Now these DataFrames are looking great! Let’s see what we can do with them.

Operations#

As we’ve seen with the list, (and the string), the DataFrame can be manipulated by functions and built-in operators. Moreover, these offer special-purpose functions which have been bound to their types – that is, methods – which are invoked with expressions of the form below:

name_of_dataframe.name_of_method(argument0, argument1, ..., keyword0=value0, ...)

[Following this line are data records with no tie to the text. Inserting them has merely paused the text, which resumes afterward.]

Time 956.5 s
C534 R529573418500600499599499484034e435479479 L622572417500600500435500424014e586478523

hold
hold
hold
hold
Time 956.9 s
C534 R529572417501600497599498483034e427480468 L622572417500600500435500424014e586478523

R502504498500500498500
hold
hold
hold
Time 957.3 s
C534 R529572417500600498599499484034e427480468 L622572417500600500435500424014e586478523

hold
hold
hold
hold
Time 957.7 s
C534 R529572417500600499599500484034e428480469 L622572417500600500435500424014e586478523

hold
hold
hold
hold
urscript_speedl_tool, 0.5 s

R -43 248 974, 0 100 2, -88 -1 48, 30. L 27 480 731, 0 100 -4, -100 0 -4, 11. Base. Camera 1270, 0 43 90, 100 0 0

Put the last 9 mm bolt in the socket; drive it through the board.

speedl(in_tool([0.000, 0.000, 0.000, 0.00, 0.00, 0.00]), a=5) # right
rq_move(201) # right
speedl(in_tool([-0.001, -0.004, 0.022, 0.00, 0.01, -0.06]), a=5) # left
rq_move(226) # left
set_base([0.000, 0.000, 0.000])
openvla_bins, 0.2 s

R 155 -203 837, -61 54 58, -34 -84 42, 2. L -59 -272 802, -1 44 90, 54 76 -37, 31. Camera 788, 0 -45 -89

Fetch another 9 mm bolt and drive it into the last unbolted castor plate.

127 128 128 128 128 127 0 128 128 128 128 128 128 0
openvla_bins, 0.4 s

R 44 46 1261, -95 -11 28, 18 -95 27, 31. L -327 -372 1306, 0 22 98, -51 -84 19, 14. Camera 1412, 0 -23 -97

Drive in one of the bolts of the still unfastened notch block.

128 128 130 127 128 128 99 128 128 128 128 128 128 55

For example, above we used the set_index method to construct a new DataFrame with the name column set as the data index. Here it is again:

planets.set_index('name')

	solar_distance_km_6	mass_kg_24	density_kg_m3	gravity_m_s2
name
Mercury	57.9	0.330	5427.0	3.7
Venus	108.2	4.870	5243.0	8.9
Earth	149.6	5.970	5514.0	9.8
Mars	227.9	0.642	3933.0	3.7
Jupiter	778.6	1898.000	1326.0	23.1
Saturn	1433.5	568.000	687.0	9.0
Uranus	2872.5	86.800	1271.0	8.7
Neptune	4495.1	102.000	1638.0	11.0

And, similar to methods, there are attributes and properties. These are values which are similarly bound to the DataFrame, but which need not be called:

name_of_dataframe.name_of_property

We made use of the index property above as well, to inspect our DataFrame’s currently-assigned index:

planets.index

RangeIndex(start=0, stop=8, step=1)

pandas offers us many functions, methods and properties to explore!

And now we’re ready to explore the dimensions our data.